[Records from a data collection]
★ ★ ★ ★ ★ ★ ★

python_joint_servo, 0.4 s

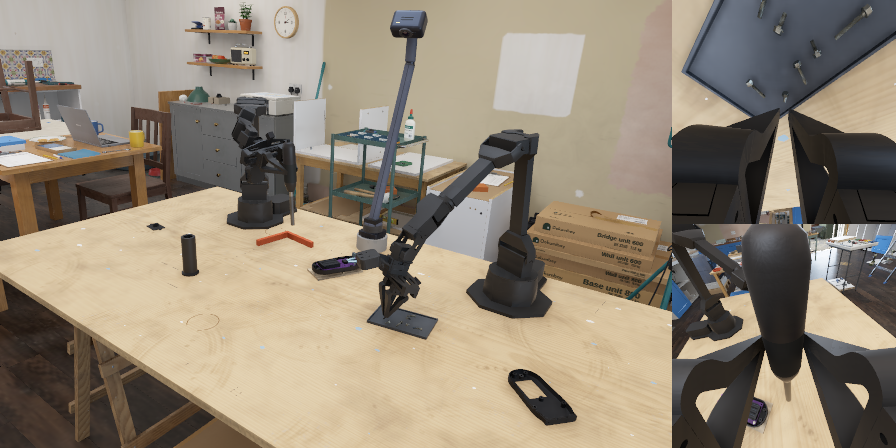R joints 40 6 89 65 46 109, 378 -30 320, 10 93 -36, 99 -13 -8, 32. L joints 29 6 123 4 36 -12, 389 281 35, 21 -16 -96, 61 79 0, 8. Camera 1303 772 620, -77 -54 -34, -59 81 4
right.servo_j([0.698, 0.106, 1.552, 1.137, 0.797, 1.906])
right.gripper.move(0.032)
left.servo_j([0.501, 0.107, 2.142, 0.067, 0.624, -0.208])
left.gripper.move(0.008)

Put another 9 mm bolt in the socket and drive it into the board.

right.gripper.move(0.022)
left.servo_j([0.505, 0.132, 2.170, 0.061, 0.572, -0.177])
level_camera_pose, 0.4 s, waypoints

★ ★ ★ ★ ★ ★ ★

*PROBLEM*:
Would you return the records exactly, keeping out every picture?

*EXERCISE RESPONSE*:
python_joint_servo, 0.4 s

R joints 40 6 89 65 46 109, 378 -30 320, 10 93 -36, 99 -13 -8, 32. L joints 29 6 123 4 36 -12, 389 281 35, 21 -16 -96, 61 79 0, 8. Camera 1303 772 620, -77 -54 -34, -59 81 4
right.servo_j([0.698, 0.106, 1.552, 1.137, 0.797, 1.906])
right.gripper.move(0.032)
left.servo_j([0.501, 0.107, 2.142, 0.067, 0.624, -0.208])
left.gripper.move(0.008)

Put another 9 mm bolt in the socket and drive it into the board.

right.gripper.move(0.022)
left.servo_j([0.505, 0.132, 2.170, 0.061, 0.572, -0.177])
level_camera_pose, 0.4 s, waypoints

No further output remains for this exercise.